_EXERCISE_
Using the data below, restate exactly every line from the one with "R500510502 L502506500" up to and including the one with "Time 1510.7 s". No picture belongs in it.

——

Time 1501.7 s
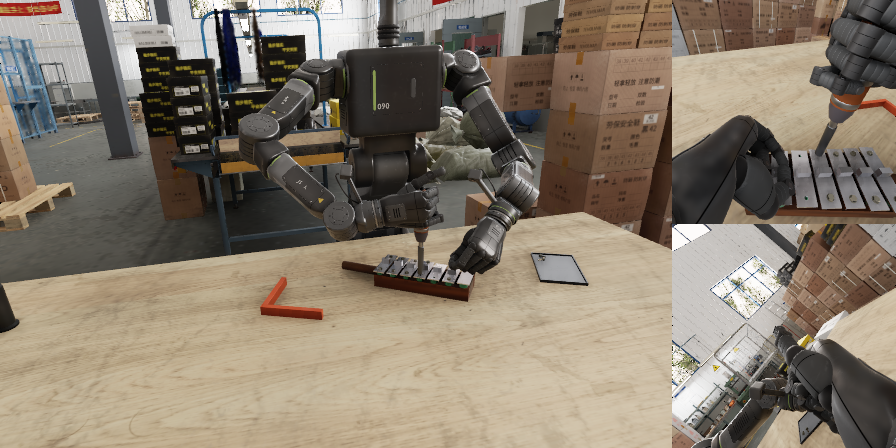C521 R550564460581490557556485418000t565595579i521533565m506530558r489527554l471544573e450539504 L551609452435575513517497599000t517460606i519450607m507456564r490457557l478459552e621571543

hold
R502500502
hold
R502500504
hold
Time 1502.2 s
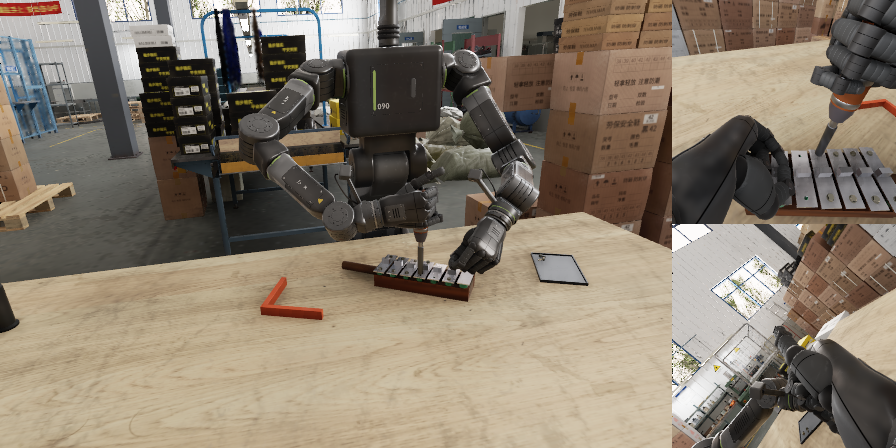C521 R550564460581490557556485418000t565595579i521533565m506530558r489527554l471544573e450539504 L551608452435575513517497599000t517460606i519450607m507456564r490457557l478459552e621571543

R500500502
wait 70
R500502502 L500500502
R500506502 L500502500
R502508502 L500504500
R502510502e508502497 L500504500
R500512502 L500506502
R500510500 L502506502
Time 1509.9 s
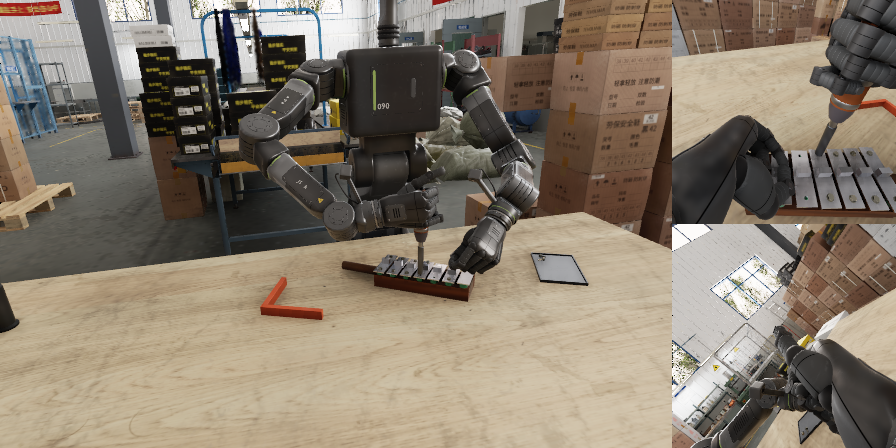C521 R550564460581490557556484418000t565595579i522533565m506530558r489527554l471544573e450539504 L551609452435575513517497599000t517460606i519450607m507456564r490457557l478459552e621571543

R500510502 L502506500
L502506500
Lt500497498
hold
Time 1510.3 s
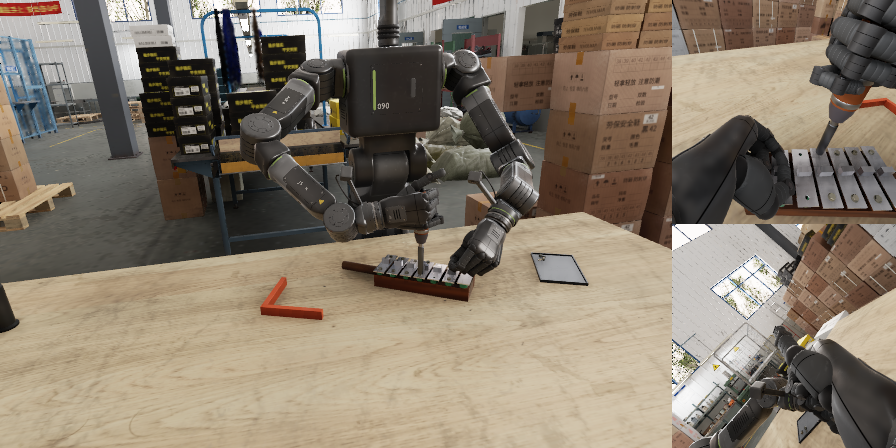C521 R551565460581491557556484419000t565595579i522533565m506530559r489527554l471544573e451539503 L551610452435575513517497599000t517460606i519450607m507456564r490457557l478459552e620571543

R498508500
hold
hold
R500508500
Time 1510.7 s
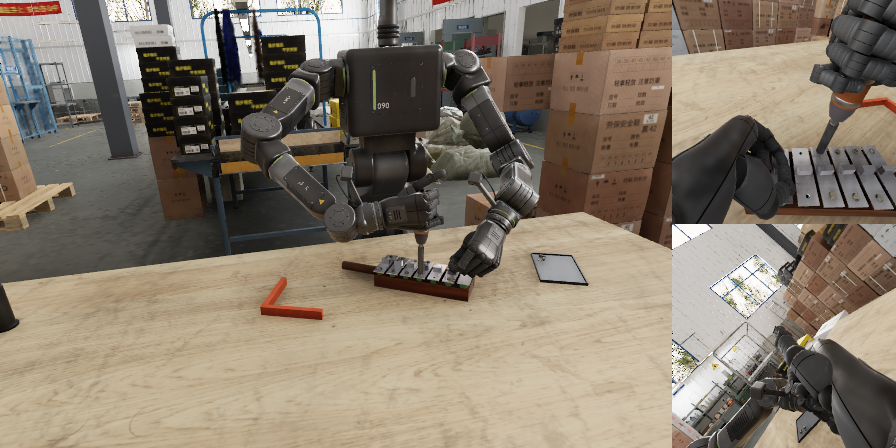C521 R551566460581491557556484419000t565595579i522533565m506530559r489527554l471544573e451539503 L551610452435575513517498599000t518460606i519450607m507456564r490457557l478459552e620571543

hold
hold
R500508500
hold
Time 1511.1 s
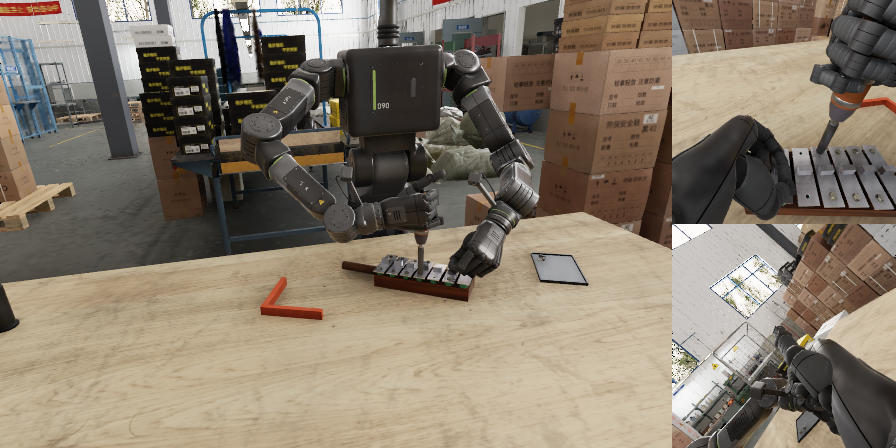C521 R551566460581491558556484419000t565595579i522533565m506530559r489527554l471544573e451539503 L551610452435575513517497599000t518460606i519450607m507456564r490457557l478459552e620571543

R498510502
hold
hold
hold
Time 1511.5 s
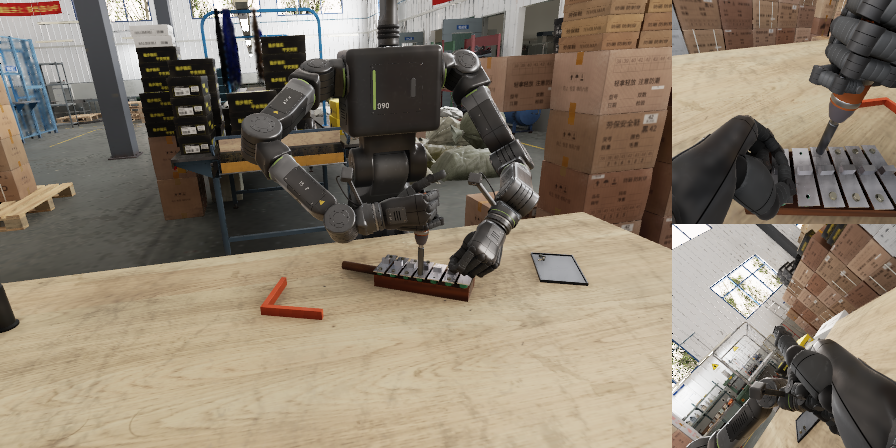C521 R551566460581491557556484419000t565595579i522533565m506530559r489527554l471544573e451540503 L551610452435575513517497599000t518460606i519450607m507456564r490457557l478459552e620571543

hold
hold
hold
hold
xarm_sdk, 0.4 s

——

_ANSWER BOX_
R500510502 L502506500
L502506500
Lt500497498
hold
Time 1510.3 s
C521 R551565460581491557556484419000t565595579i522533565m506530559r489527554l471544573e451539503 L551610452435575513517497599000t517460606i519450607m507456564r490457557l478459552e620571543

R498508500
hold
hold
R500508500
Time 1510.7 s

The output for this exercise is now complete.